Наоми думала, как славно было бы устроить беседу с Вернье с глазу на глаз, да еще увязать это с путешествием в Торонто, где она проведет собственное тайное расследование в отношении Чейз Ройфе, и тут ноутбук завибрировал, забулькал скайп – такой звук могла, наверное, издавать какая-нибудь страшная инопланетная рыба. Наоми дернулась от неожиданности вместе с ноутбуком и даже не сразу поняла, что случилось: так далеко она витала. Скайп был включен на всякий случай – вдруг Ари выйдет на связь, но звонил Натан. Наоми навела курсор на зеленую кнопку “Ответить”, ударила по трекпаду и тут же увидела весьма обеспокоенное лицо Натана, сидевшего в спальне в подвальном этаже торонтского дома Ройфе.
– Я тебя не вижу, – сказал он.
По умолчанию видео не было подключено. Наоми пододвинула курсор к иконке видеокамеры, перечеркнутой красной чертой, но нанести решающий удар по трекпаду так и не смогла.
– Не нужно сейчас на меня смотреть. – Слова ее звучали отрывисто и словно цеплялись за зубы – Наоми не разговаривала несколько дней. Натан выглядел расстроенным и угрюмым (хотя, может, ей так показалось из-за плохой картинки – связь-то неважная), голос его не синхронизировался с изображением, и от этого внезапная острая боль, которую Наоми ощутила сразу же, увидев Натана – ведь они так давно не виделись и она так давно была одна, – почему-то усиливалась. Она боялась включить видео, боялась маленькой рамочки в нижнем правом углу окошка скайпа, ведь там ее разглядит не только Натан, но и она сама. Наоми не сомневалась, что в этой рамочке появится растрепанный и совершенно растерянный Аростеги в женском обличье, настолько она слилась с ним мысленно. Она не испытывала чувства вины за интрижку с Ари, памятуя о похождениях Натана в Венгрии, но ощущала, что за последние дни пропиталась запахом секса – он укутывал ее, тянулся за ней шлейфом, словно аромат духов, – и Натан непременно его учует, как только увидит ее. А Наоми не хотелось причинять ему боль, по крайней мере сейчас.

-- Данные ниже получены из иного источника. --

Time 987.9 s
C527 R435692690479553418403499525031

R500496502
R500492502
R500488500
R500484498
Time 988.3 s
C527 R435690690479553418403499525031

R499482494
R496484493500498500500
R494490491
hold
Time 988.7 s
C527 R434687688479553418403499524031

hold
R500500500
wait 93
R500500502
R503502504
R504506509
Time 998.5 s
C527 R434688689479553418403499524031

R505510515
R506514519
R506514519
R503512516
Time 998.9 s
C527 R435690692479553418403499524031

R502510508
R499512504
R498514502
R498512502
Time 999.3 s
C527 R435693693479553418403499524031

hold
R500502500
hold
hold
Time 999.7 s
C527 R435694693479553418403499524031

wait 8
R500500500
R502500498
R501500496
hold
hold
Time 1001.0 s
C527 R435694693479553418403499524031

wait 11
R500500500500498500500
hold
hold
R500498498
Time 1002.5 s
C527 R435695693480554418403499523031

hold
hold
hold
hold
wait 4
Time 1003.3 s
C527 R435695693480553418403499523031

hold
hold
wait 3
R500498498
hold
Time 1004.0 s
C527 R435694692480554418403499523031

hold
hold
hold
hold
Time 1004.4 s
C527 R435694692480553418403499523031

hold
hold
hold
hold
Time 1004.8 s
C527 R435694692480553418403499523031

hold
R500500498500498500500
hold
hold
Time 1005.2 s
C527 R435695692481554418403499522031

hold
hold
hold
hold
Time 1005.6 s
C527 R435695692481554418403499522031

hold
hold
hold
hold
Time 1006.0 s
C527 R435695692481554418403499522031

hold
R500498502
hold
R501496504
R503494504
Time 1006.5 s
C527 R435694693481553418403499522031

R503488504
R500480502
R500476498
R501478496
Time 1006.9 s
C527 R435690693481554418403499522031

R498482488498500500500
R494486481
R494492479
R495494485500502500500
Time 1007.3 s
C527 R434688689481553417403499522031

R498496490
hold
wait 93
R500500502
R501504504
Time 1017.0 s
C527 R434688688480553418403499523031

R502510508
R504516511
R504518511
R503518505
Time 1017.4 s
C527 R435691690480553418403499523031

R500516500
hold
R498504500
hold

– Но почему, Оми? Почему не нужно?
Изображение Натана морщилось и шло полосами, но Наоми увидела, что он опечален, хоть и старается это скрыть, и огорчилась сама.
– Ты разрешишь мне приехать в Торонто? Организуем плодотворное сотрудничество?
Наоми говорила тоненьким, детским голоском, и ее неслыханно смиренный тон очень обеспокоил Натана.
– Что значит “разрешишь”? Ты так никогда не говорила. В чем дело? У тебя неприятности? Хочешь, я приеду? Я приеду, ты же знаешь. Только скажи.
– Просто не хочу отнимать твой хлеб и все такое. У вас там с Ройфе свои дела. Вдруг я тебе помешаю?
– Я очень хочу, чтобы ты приехала. Ты мне нисколько не помешаешь. Так что там про плодотворное сотрудничество? Ты имеешь в виду связь между Чейз Ройфе и твоими французскими философами?